WASHINGTON — A weak tornado touched down in Salisbury on Maryland’s Eastern shore Monday afternoon and tore through more than a mile of the city, flipping cars, damaging homes and uprooting trees, the National Weather Service confirmed.
The EF-1 tornado brought winds of up to 105 mph, Bill Sammler, an NWS meteorologist said Tuesday, during a news conference with Salisbury city officials. The tornado touched down about 1:40 p.m. Monday afternoon near Salisbury University along U.S. 13 and Dogwood Drive, according to the weather service.
The tornado was at its most intense shortly after touching down when it struck a strip mall, tossing cars around a restaurant parking lot.
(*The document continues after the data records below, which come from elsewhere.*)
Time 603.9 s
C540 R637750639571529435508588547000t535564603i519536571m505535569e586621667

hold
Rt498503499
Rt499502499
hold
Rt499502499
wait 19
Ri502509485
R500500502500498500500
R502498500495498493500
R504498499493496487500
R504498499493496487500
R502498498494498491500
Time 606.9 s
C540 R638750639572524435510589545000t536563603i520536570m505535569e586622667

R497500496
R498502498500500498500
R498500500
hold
The tornado then skirted across the open athletic fields of the university, sparing the campus, before slamming into a residential neighborhood.
There were no reported injuries, said David Shipley, Wicomico County’s director of emergency services. Officials said the tornado partially collapsed an industrial building on the city’s south side and caused two homes to be condemned.
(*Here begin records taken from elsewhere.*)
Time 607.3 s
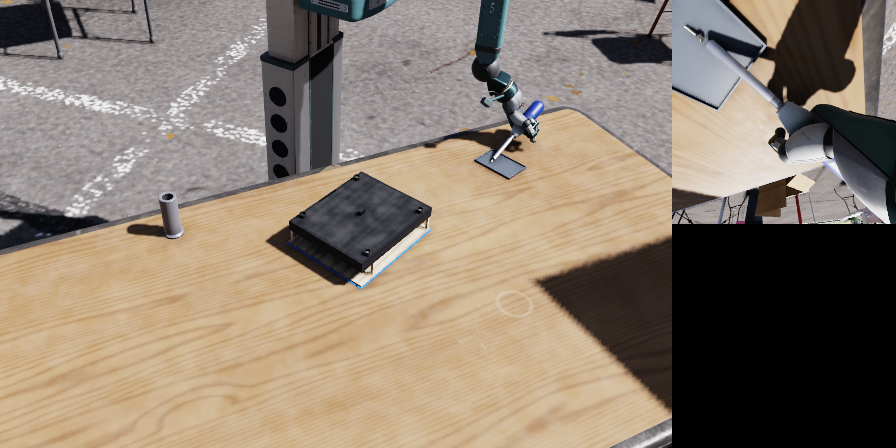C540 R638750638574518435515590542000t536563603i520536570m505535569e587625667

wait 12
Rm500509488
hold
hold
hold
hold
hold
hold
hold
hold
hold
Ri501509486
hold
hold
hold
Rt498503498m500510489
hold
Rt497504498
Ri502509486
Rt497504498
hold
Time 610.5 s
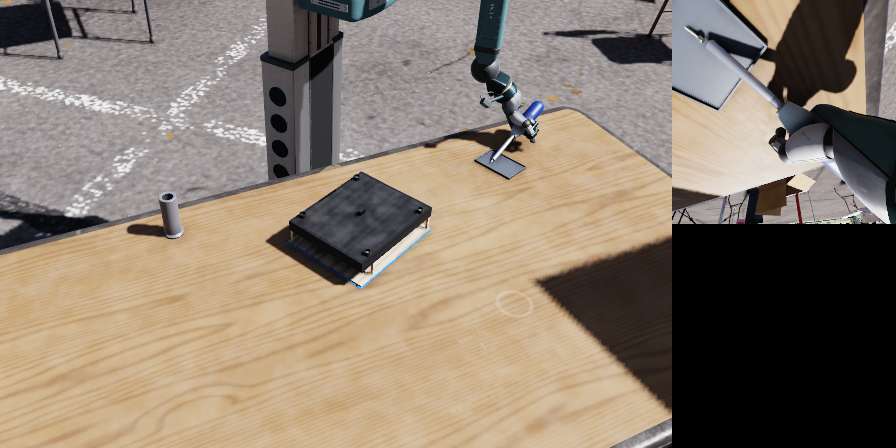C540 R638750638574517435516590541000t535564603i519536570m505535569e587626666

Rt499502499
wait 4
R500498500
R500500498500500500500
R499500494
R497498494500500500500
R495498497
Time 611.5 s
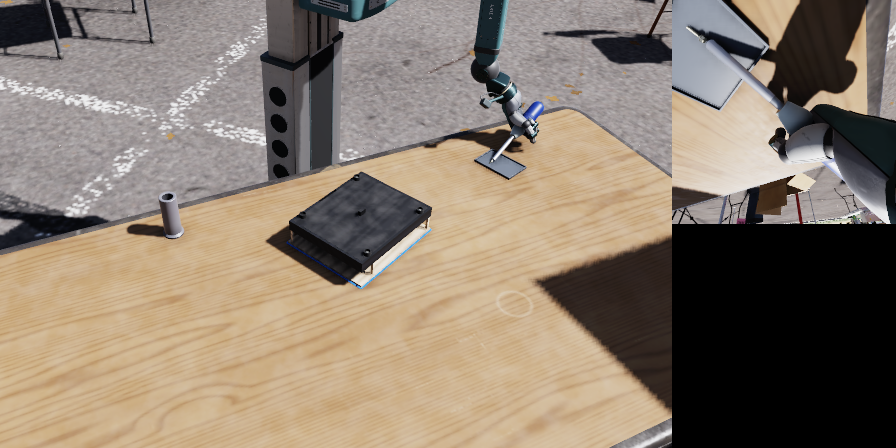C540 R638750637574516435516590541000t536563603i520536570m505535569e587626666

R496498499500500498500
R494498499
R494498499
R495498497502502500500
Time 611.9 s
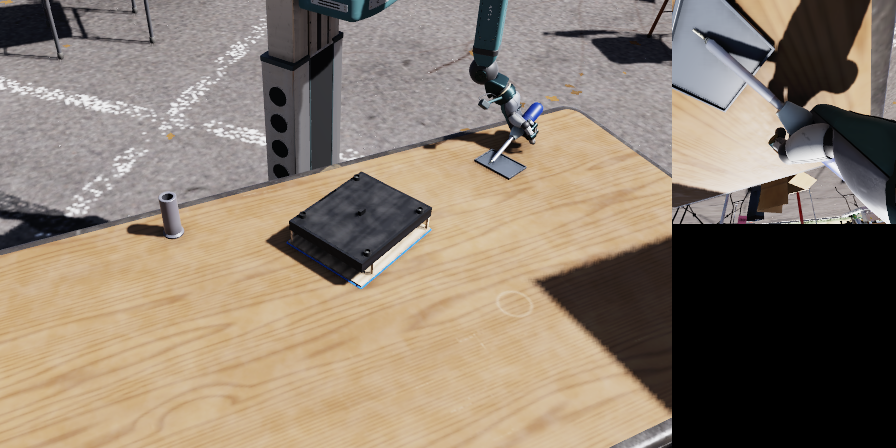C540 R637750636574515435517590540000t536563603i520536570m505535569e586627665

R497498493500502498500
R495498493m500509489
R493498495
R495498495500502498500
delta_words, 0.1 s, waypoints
The Enhanced Fujita scale, which is used to rate tornadoes, classifies EF 1 tornadoes as storms causing moderate damage, which are capable of pushing homes off foundations and moving vehicles.
Shipley told WTOP the tornado swept through a residential area of between four to six blocks. “We were very lucky … only two homes in the area had to be condemned and we only have six others that were damaged because of the trees falling,” he said.
The tornado toppled trees and power lines. Electrical meters were ripped off six houses along with the downed power lines.
“There were some very, very large trees blown over and trees broken in half,” Shipley said.
Repairs were made and power restored to about 200 homes Monday night, officials said.
The weather service issued a Severe Thunderstorm Warning shortly before the tornado touched down but did not issue a tornado warning. Sammler said the storm was difficult to track via radar because the rotation was very low to the ground, which is more typical of a tropical tornado.
“It really didn’t give us much clue as to when it was going to happen until the time it actually touched down, so it wasn’t one of those kind of classic type of plains-type of tornadoes that you see the rotation on the radar, 10, 15, 20 minutes before the event,” he said.
Monday’s tornado was the second to hit Maryland’s Eastern Shore in as many weeks. An EF-2 tornado ripped through Stevensville, Maryland — about 70 miles northwest of Salisbury — in the early morning hours of July 24, destroying several homes and injuring one person.